MACY GRAY 『The Trouble With Being Myself』 Epic
彼女の音楽はいかようにも受け取めることができるが、〈オルタナティヴ・ポップ〉の枠こそそれにふさわしいのではないか? ソウル・ミュージックの伝統をアヴァンギャルドに迎え入れる懐の広さったら、もはや異星人!!〈フジロック〉でのパフォーマンスも記憶に新しいところ。
LSK 『Outlaw』 Epic
UKにおいて、ことあるごとに試みられてきたダブへの接近。その間にもヒップホップやハウスなど、さまざまなエレメントが生まれてきている。そこで、2003年なりの落とし前を付けたのがこのアルバム。極上のポップ・ミュージックで〈アウトロー〉宣言したその姿勢が見事。クラッシュのカヴァーも納得だ。

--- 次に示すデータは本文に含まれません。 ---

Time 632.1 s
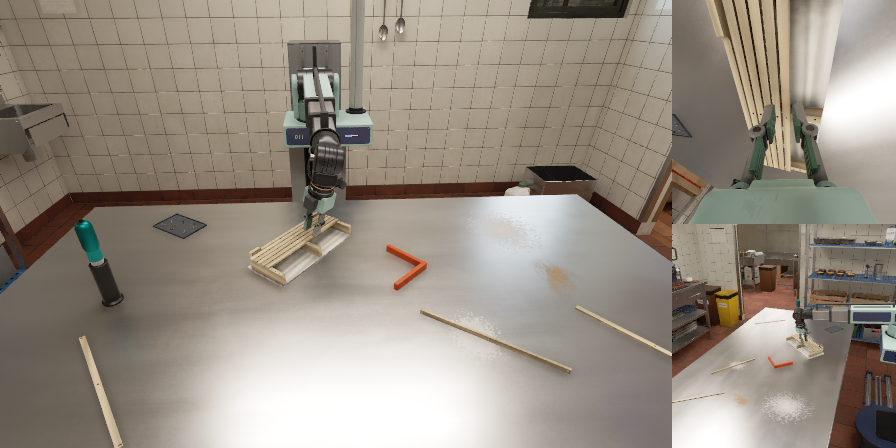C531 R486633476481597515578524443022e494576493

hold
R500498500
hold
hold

DIDO 『Fife For Rent』 Cheeky/Arista
多少影はひそめたものの、尖ったサウンドがもてはやされる昨今において、〈真っ白〉な彼女の存在感は逆の意味でオルタナティヴといえるものだ。大ヒットしたデビュー作についでリリースされた本作が伝えるメッセージは、彼女と同様に〈いい歳の取り方〉をしている。
SEAL 『Seal 4』 Warner Bros.
なんと! 5年ぶりとなったニュー・アルバムであるが、そんなブランクを微塵たりとも感じさせない内容となった。トレヴァー・ホーン(こちらも2003年は勢力的に活動を展開)との蜜月も当時のままに、彼の輝けるヴォーカルは永遠のものであることを証明した。それは世界中のチャートからもあきらか。